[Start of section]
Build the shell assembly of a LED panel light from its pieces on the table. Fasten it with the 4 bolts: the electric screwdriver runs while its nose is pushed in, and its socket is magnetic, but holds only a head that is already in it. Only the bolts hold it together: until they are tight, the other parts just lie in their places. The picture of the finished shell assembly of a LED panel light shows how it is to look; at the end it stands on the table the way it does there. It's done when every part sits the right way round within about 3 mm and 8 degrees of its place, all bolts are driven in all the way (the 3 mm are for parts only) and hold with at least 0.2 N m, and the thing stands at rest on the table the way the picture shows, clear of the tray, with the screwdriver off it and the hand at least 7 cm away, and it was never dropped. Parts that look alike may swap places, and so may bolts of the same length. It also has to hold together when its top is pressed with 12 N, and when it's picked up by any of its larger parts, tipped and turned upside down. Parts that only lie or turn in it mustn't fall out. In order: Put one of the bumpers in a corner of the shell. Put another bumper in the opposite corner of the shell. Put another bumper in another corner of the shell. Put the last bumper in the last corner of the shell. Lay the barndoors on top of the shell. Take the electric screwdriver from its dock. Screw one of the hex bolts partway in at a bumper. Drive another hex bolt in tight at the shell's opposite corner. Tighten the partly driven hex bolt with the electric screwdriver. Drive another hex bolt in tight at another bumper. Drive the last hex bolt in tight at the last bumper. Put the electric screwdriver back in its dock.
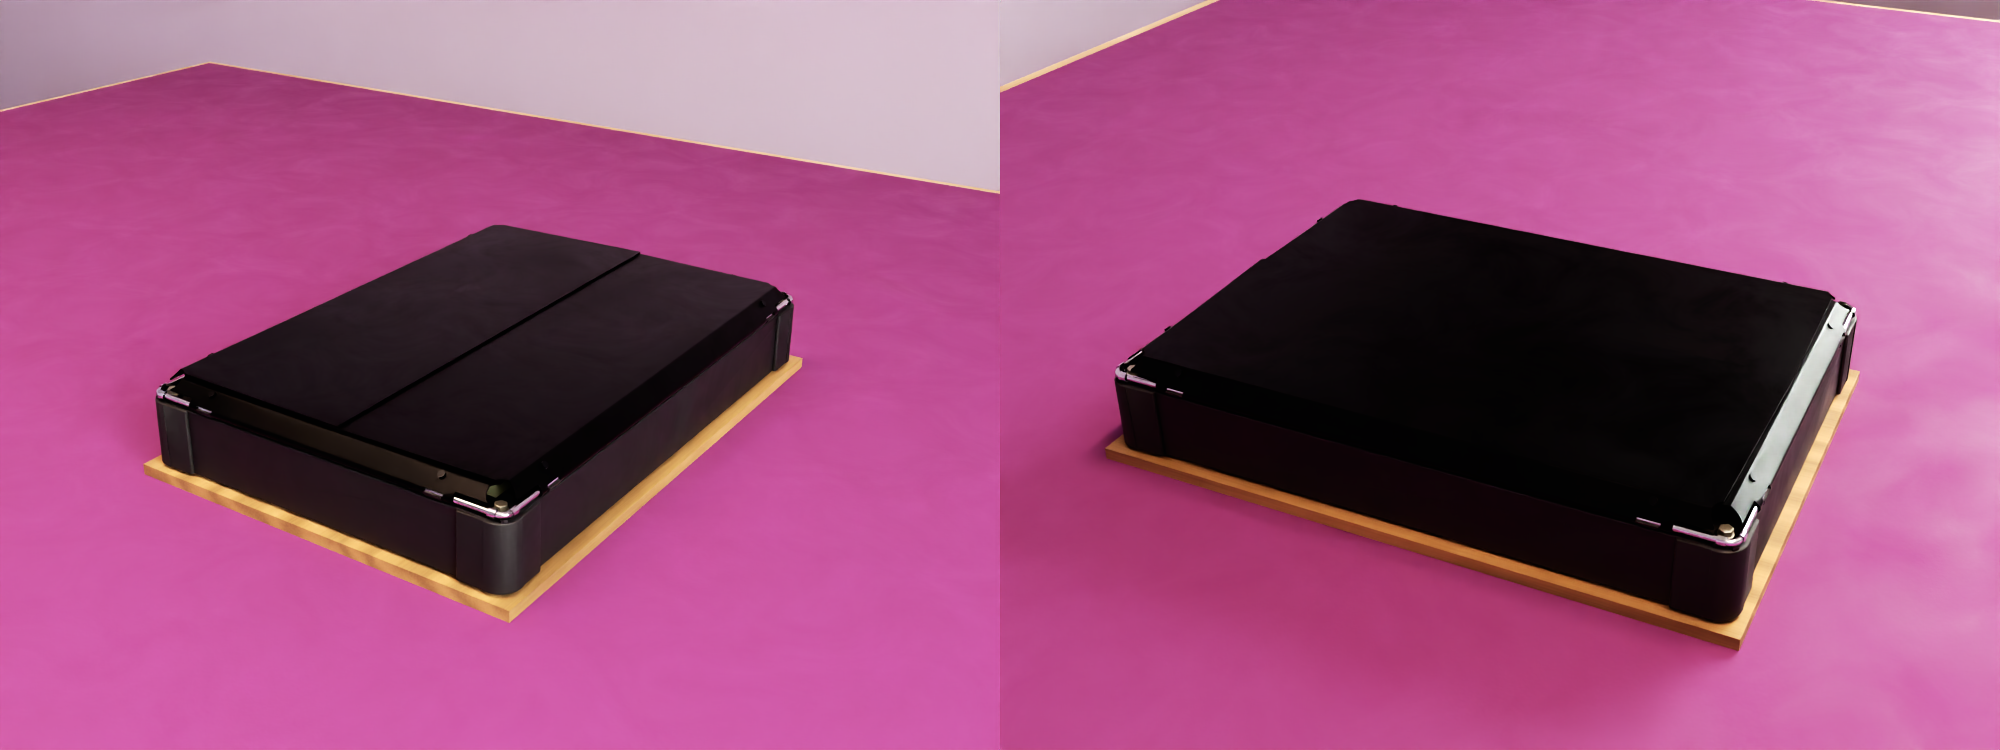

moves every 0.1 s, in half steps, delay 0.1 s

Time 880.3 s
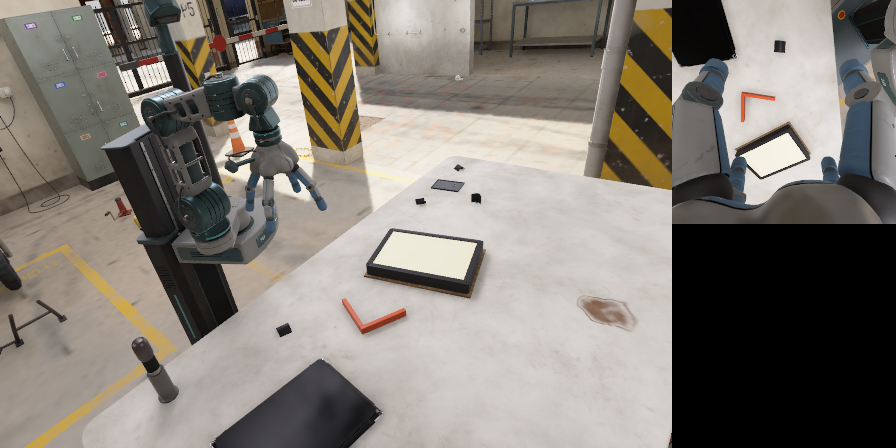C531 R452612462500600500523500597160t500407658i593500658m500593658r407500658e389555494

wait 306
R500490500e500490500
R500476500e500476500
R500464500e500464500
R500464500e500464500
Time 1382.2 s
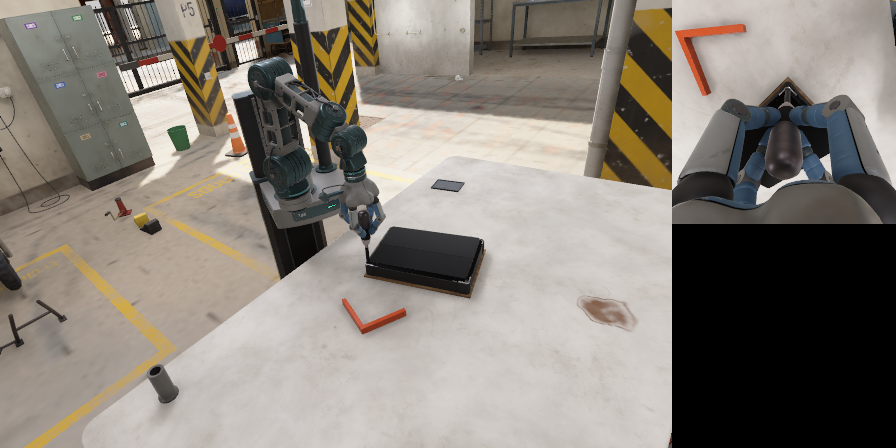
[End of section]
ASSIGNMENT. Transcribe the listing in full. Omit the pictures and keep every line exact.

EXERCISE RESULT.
Build the shell assembly of a LED panel light from its pieces on the table. Fasten it with the 4 bolts: the electric screwdriver runs while its nose is pushed in, and its socket is magnetic, but holds only a head that is already in it. Only the bolts hold it together: until they are tight, the other parts just lie in their places. The picture of the finished shell assembly of a LED panel light shows how it is to look; at the end it stands on the table the way it does there. It's done when every part sits the right way round within about 3 mm and 8 degrees of its place, all bolts are driven in all the way (the 3 mm are for parts only) and hold with at least 0.2 N m, and the thing stands at rest on the table the way the picture shows, clear of the tray, with the screwdriver off it and the hand at least 7 cm away, and it was never dropped. Parts that look alike may swap places, and so may bolts of the same length. It also has to hold together when its top is pressed with 12 N, and when it's picked up by any of its larger parts, tipped and turned upside down. Parts that only lie or turn in it mustn't fall out. In order: Put one of the bumpers in a corner of the shell. Put another bumper in the opposite corner of the shell. Put another bumper in another corner of the shell. Put the last bumper in the last corner of the shell. Lay the barndoors on top of the shell. Take the electric screwdriver from its dock. Screw one of the hex bolts partway in at a bumper. Drive another hex bolt in tight at the shell's opposite corner. Tighten the partly driven hex bolt with the electric screwdriver. Drive another hex bolt in tight at another bumper. Drive the last hex bolt in tight at the last bumper. Put the electric screwdriver back in its dock.

moves every 0.1 s, in half steps, delay 0.1 s

Time 880.3 s
C531 R452612462500600500523500597160t500407658i593500658m500593658r407500658e389555494

wait 306
R500490500e500490500
R500476500e500476500
R500464500e500464500
R500464500e500464500
Time 1382.2 s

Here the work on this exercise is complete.